I think maybe many people do not know that restoring Glass-Steagall is sitting (languishing) in committee in Congress as we speak.

On April 12, 2011 Marcy Kaptur introduced H.R. 1489 to restore Glass Steagall. It states "To repeal certain provisions of the Gramm-Leach-Bliley Act and revive the separation between commercial banking and the securities business, in the manner provided in the Banking Act of 1933, the so-called "Glass-Steagall Act", and for other purposes." There are currently 30 co-sponsors.

http://www.govtrack.us/congress/bill.xpd?bill=h112-1489

(from wikipedia)

[-] 1 points by enough (587) 13 years ago

Thanks. Any bill that restores Glass-Steagall is a step in the right direction. Let's hope the powerful Wall Street lobbyists do not water it down like they usually do so that the legislation is toothless. They do this all the time so congress can make believe it is reining in the banks and the banks can make believe they are being reined in. Bust up crony capitalism. Remove the nexus between elected officials and Wall Street at its roots.

[-] 1 points by Washington (77) from Khon San, Chaiyaphum 13 years ago

If anyone goes searching for the original Glass-Steagall, it can be a bit difficult to get. Here it is:

http://en.wikisource.org/wiki/Banking_Act_of_1933

Not light reading by any means, but interesting to skim through.
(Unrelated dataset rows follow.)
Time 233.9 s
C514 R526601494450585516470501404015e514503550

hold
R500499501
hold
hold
[-] 1 points by Washington (77) from Khon San, Chaiyaphum 13 years ago

I posted this in two other threads. Here it is again:

Do you think they are actually going to do the right, logical, sensible, moral and feasible thing and let the “to big to fail” banks fail like they should?

Put a firewall between the JP Morgan Chase, Citibank, Bank of America, Goldman Sachs and HSBC's $238 TRILLION dollars in derivative exposure, and normal banking functions, like your savings, business loans, etc. Let the casinos fail; they are already bankrupt many times over by rational accounting. We are all serving the insane casino system as it is now.
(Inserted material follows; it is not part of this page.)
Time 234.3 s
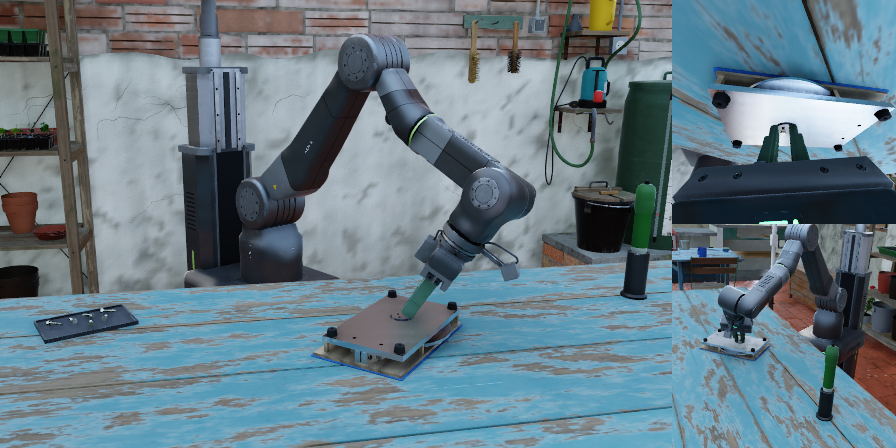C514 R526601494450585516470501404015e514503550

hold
It could be done in, say, 5 days, during an imposed bank holiday.

That's the target. That is where the "Occupy Wall Street" movement worldwide has to go.

Doing this with Obama in residence is almost certainly impossible, so he has to get out.

So there you have it.

Personally, I think Nov 2012 is a time marker that just serves denial of the real situation. Before that date we will experience transatlantic vertical hyperinflation or financial system explosion/disintegration.

[-] 1 points by michaelsoe (1) from Bonita Springs, FL 13 years ago

I just posted similarly and think it should be considered as our first demand as the detractors say we have none. It should be brought to table by the GA and discussed.

[-] 1 points by enough (587) 13 years ago

Absolutely.

[-] 0 points by firedoglake (10) from New York, NY 13 years ago

If we have learned anything in the last 65 years it is that the boards of directors of capital will work tirelessly and ingeniously to dismantle any regulation that hampers their pursuit of profits. Re-regulating will led us back to Great Depression 3. Re-regulating capitalism is ultimately useless. We need to make the move out of capitalism, from a system with the single objective of amassing business profits to an economic system whose essential objective is meeting the basic needs of its people and . Re-regulating is asking for the same nightmare of fear, misery, and inequality for people who must depend upon trading their time in the labor markets of capitalism for mere survival.

[-] 1 points by enough (587) 13 years ago

We need to take understandable, well-defined steps to undo the damage caused by unbridled greed. Restoring Glass-Steagall is a well-defined step in the right direction that everyone can understand. There is a direct relationship between the repeal of Glass-Steagall and the economic meltdown we face today. Separate investment banking from commercial banking. Never allow investment banks to gamble with our bank deposits again. It's better to be roughly right than precisely wrong.